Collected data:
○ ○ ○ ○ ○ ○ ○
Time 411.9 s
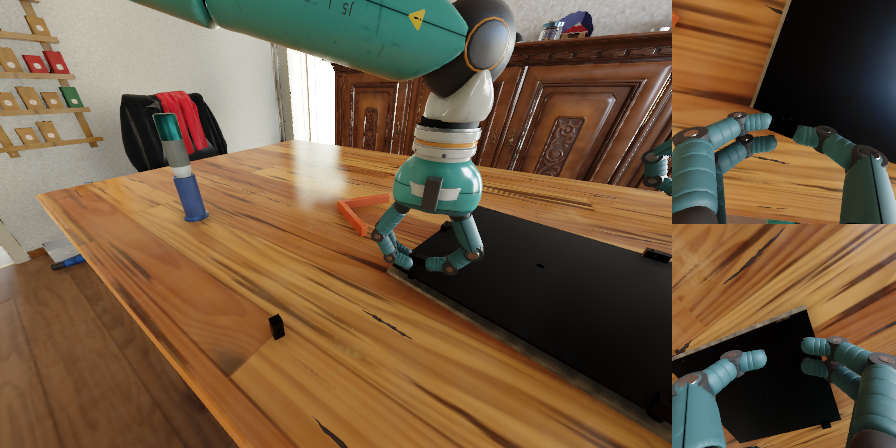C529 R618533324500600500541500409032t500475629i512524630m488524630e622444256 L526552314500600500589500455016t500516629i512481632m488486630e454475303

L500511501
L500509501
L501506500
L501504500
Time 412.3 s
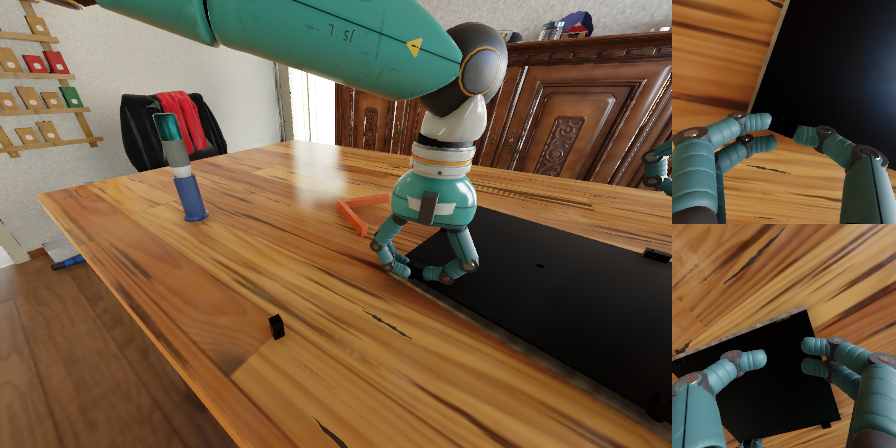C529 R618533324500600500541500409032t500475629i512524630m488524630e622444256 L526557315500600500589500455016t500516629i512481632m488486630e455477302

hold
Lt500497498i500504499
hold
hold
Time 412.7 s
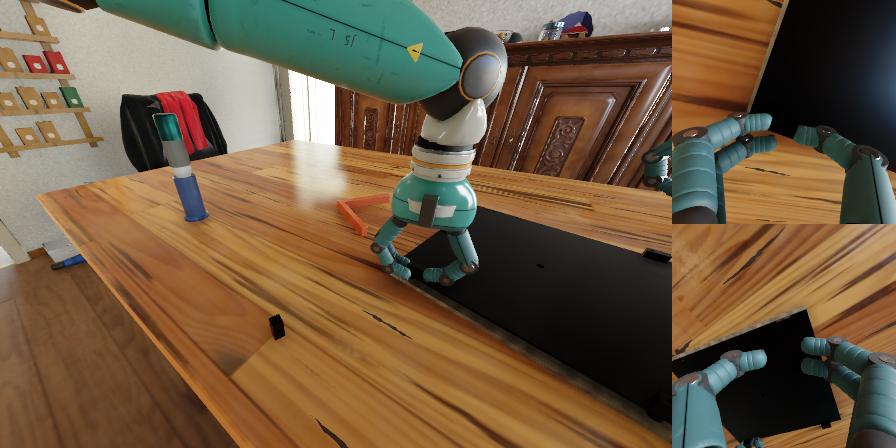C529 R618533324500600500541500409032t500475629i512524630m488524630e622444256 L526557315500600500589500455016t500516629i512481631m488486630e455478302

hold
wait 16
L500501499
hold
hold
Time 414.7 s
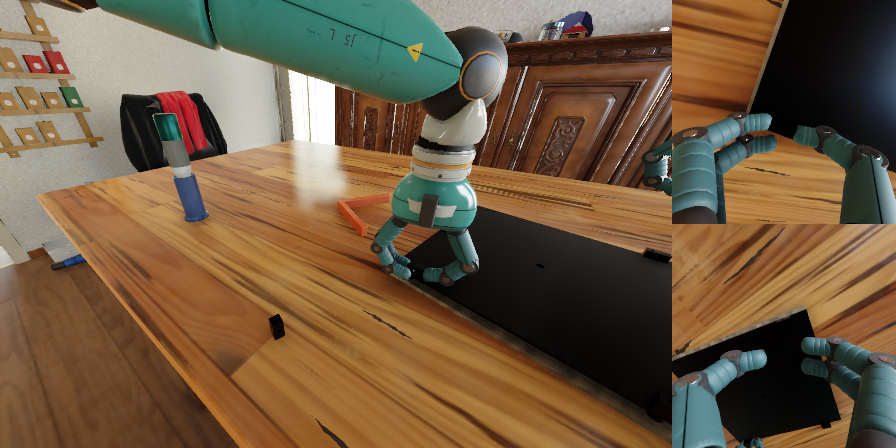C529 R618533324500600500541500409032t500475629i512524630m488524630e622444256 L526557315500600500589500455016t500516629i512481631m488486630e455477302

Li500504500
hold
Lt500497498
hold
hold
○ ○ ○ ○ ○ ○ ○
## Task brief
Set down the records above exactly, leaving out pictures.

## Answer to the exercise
Time 411.9 s
C529 R618533324500600500541500409032t500475629i512524630m488524630e622444256 L526552314500600500589500455016t500516629i512481632m488486630e454475303

L500511501
L500509501
L501506500
L501504500
Time 412.3 s
C529 R618533324500600500541500409032t500475629i512524630m488524630e622444256 L526557315500600500589500455016t500516629i512481632m488486630e455477302

hold
Lt500497498i500504499
hold
hold
Time 412.7 s
C529 R618533324500600500541500409032t500475629i512524630m488524630e622444256 L526557315500600500589500455016t500516629i512481631m488486630e455478302

hold
wait 16
L500501499
hold
hold
Time 414.7 s
C529 R618533324500600500541500409032t500475629i512524630m488524630e622444256 L526557315500600500589500455016t500516629i512481631m488486630e455477302

Li500504500
hold
Lt500497498
hold
hold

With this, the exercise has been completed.